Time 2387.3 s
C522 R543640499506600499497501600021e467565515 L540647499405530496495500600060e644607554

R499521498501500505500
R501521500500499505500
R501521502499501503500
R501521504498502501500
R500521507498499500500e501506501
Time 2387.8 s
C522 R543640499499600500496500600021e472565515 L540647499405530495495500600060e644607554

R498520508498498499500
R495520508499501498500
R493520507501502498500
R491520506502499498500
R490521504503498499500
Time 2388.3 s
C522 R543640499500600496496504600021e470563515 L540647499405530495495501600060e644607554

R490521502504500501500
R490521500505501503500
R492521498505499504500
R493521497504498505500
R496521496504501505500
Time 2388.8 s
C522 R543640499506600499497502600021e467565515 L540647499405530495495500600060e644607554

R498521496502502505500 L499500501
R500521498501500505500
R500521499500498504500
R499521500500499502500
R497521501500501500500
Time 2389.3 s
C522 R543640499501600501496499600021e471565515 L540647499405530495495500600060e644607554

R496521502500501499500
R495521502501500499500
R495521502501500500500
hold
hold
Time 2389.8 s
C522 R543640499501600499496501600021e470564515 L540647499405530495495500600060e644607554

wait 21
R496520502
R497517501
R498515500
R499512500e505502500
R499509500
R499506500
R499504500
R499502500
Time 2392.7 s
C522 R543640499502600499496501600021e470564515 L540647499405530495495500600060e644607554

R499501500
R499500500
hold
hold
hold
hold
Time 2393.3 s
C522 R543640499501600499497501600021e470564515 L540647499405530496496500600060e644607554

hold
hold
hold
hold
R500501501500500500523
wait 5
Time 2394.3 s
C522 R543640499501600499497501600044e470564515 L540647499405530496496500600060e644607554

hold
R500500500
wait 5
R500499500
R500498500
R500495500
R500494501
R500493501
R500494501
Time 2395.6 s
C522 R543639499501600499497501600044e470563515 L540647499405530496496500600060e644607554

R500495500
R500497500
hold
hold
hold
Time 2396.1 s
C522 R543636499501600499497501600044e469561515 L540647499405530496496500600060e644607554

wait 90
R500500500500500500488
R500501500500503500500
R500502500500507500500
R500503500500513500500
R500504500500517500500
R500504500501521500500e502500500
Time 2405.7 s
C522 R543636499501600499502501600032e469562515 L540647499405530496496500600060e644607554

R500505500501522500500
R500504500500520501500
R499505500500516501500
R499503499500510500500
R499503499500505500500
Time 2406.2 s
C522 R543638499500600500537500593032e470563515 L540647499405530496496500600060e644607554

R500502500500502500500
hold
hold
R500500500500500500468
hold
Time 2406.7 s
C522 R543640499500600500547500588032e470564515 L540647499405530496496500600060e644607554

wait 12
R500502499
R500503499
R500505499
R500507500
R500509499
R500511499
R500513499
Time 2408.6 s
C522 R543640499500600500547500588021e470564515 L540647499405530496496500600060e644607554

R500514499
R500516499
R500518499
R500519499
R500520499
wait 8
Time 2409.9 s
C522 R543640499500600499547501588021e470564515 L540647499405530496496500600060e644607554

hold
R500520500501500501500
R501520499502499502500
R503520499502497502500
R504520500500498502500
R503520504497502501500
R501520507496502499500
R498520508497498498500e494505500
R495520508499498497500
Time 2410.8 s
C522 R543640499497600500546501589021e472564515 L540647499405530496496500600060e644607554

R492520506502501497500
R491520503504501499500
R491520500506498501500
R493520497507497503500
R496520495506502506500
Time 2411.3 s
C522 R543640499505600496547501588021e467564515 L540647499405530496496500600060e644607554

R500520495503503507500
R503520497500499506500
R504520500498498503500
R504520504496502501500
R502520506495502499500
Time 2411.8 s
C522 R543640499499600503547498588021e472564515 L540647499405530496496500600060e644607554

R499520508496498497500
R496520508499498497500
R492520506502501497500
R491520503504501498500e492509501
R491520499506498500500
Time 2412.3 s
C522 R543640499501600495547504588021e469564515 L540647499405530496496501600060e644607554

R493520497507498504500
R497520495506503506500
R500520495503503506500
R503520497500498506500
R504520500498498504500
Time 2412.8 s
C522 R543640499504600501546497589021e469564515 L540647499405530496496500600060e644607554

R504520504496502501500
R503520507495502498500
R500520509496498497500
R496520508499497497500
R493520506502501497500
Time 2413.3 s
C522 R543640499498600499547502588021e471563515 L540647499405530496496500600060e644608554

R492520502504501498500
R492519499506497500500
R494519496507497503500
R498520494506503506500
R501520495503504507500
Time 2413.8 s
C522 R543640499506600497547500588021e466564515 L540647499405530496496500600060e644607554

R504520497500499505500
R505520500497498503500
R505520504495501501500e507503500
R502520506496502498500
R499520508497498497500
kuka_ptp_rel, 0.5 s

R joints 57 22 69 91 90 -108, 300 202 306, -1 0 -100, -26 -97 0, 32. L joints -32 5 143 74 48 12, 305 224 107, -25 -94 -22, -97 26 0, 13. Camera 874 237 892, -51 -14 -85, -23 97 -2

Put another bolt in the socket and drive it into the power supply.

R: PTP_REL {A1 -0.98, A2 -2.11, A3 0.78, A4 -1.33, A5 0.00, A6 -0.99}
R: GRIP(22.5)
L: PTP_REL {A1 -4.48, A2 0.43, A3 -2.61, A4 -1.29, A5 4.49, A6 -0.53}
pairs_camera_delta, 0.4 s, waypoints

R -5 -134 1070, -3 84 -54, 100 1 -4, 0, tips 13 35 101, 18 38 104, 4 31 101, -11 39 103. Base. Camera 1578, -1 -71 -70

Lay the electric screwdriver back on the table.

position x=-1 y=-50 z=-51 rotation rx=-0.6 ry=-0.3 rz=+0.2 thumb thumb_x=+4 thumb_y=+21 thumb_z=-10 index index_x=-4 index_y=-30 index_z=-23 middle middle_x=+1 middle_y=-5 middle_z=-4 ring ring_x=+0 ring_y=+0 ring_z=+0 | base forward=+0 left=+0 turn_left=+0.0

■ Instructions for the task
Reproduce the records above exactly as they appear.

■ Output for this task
Time 2387.3 s
C522 R543640499506600499497501600021e467565515 L540647499405530496495500600060e644607554

R499521498501500505500
R501521500500499505500
R501521502499501503500
R501521504498502501500
R500521507498499500500e501506501
Time 2387.8 s
C522 R543640499499600500496500600021e472565515 L540647499405530495495500600060e644607554

R498520508498498499500
R495520508499501498500
R493520507501502498500
R491520506502499498500
R490521504503498499500
Time 2388.3 s
C522 R543640499500600496496504600021e470563515 L540647499405530495495501600060e644607554

R490521502504500501500
R490521500505501503500
R492521498505499504500
R493521497504498505500
R496521496504501505500
Time 2388.8 s
C522 R543640499506600499497502600021e467565515 L540647499405530495495500600060e644607554

R498521496502502505500 L499500501
R500521498501500505500
R500521499500498504500
R499521500500499502500
R497521501500501500500
Time 2389.3 s
C522 R543640499501600501496499600021e471565515 L540647499405530495495500600060e644607554

R496521502500501499500
R495521502501500499500
R495521502501500500500
hold
hold
Time 2389.8 s
C522 R543640499501600499496501600021e470564515 L540647499405530495495500600060e644607554

wait 21
R496520502
R497517501
R498515500
R499512500e505502500
R499509500
R499506500
R499504500
R499502500
Time 2392.7 s
C522 R543640499502600499496501600021e470564515 L540647499405530495495500600060e644607554

R499501500
R499500500
hold
hold
hold
hold
Time 2393.3 s
C522 R543640499501600499497501600021e470564515 L540647499405530496496500600060e644607554

hold
hold
hold
hold
R500501501500500500523
wait 5
Time 2394.3 s
C522 R543640499501600499497501600044e470564515 L540647499405530496496500600060e644607554

hold
R500500500
wait 5
R500499500
R500498500
R500495500
R500494501
R500493501
R500494501
Time 2395.6 s
C522 R543639499501600499497501600044e470563515 L540647499405530496496500600060e644607554

R500495500
R500497500
hold
hold
hold
Time 2396.1 s
C522 R543636499501600499497501600044e469561515 L540647499405530496496500600060e644607554

wait 90
R500500500500500500488
R500501500500503500500
R500502500500507500500
R500503500500513500500
R500504500500517500500
R500504500501521500500e502500500
Time 2405.7 s
C522 R543636499501600499502501600032e469562515 L540647499405530496496500600060e644607554

R500505500501522500500
R500504500500520501500
R499505500500516501500
R499503499500510500500
R499503499500505500500
Time 2406.2 s
C522 R543638499500600500537500593032e470563515 L540647499405530496496500600060e644607554

R500502500500502500500
hold
hold
R500500500500500500468
hold
Time 2406.7 s
C522 R543640499500600500547500588032e470564515 L540647499405530496496500600060e644607554

wait 12
R500502499
R500503499
R500505499
R500507500
R500509499
R500511499
R500513499
Time 2408.6 s
C522 R543640499500600500547500588021e470564515 L540647499405530496496500600060e644607554

R500514499
R500516499
R500518499
R500519499
R500520499
wait 8
Time 2409.9 s
C522 R543640499500600499547501588021e470564515 L540647499405530496496500600060e644607554

hold
R500520500501500501500
R501520499502499502500
R503520499502497502500
R504520500500498502500
R503520504497502501500
R501520507496502499500
R498520508497498498500e494505500
R495520508499498497500
Time 2410.8 s
C522 R543640499497600500546501589021e472564515 L540647499405530496496500600060e644607554

R492520506502501497500
R491520503504501499500
R491520500506498501500
R493520497507497503500
R496520495506502506500
Time 2411.3 s
C522 R543640499505600496547501588021e467564515 L540647499405530496496500600060e644607554

R500520495503503507500
R503520497500499506500
R504520500498498503500
R504520504496502501500
R502520506495502499500
Time 2411.8 s
C522 R543640499499600503547498588021e472564515 L540647499405530496496500600060e644607554

R499520508496498497500
R496520508499498497500
R492520506502501497500
R491520503504501498500e492509501
R491520499506498500500
Time 2412.3 s
C522 R543640499501600495547504588021e469564515 L540647499405530496496501600060e644607554

R493520497507498504500
R497520495506503506500
R500520495503503506500
R503520497500498506500
R504520500498498504500
Time 2412.8 s
C522 R543640499504600501546497589021e469564515 L540647499405530496496500600060e644607554

R504520504496502501500
R503520507495502498500
R500520509496498497500
R496520508499497497500
R493520506502501497500
Time 2413.3 s
C522 R543640499498600499547502588021e471563515 L540647499405530496496500600060e644608554

R492520502504501498500
R492519499506497500500
R494519496507497503500
R498520494506503506500
R501520495503504507500
Time 2413.8 s
C522 R543640499506600497547500588021e466564515 L540647499405530496496500600060e644607554

R504520497500499505500
R505520500497498503500
R505520504495501501500e507503500
R502520506496502498500
R499520508497498497500
kuka_ptp_rel, 0.5 s

R joints 57 22 69 91 90 -108, 300 202 306, -1 0 -100, -26 -97 0, 32. L joints -32 5 143 74 48 12, 305 224 107, -25 -94 -22, -97 26 0, 13. Camera 874 237 892, -51 -14 -85, -23 97 -2

Put another bolt in the socket and drive it into the power supply.

R: PTP_REL {A1 -0.98, A2 -2.11, A3 0.78, A4 -1.33, A5 0.00, A6 -0.99}
R: GRIP(22.5)
L: PTP_REL {A1 -4.48, A2 0.43, A3 -2.61, A4 -1.29, A5 4.49, A6 -0.53}
pairs_camera_delta, 0.4 s, waypoints

R -5 -134 1070, -3 84 -54, 100 1 -4, 0, tips 13 35 101, 18 38 104, 4 31 101, -11 39 103. Base. Camera 1578, -1 -71 -70

Lay the electric screwdriver back on the table.

position x=-1 y=-50 z=-51 rotation rx=-0.6 ry=-0.3 rz=+0.2 thumb thumb_x=+4 thumb_y=+21 thumb_z=-10 index index_x=-4 index_y=-30 index_z=-23 middle middle_x=+1 middle_y=-5 middle_z=-4 ring ring_x=+0 ring_y=+0 ring_z=+0 | base forward=+0 left=+0 turn_left=+0.0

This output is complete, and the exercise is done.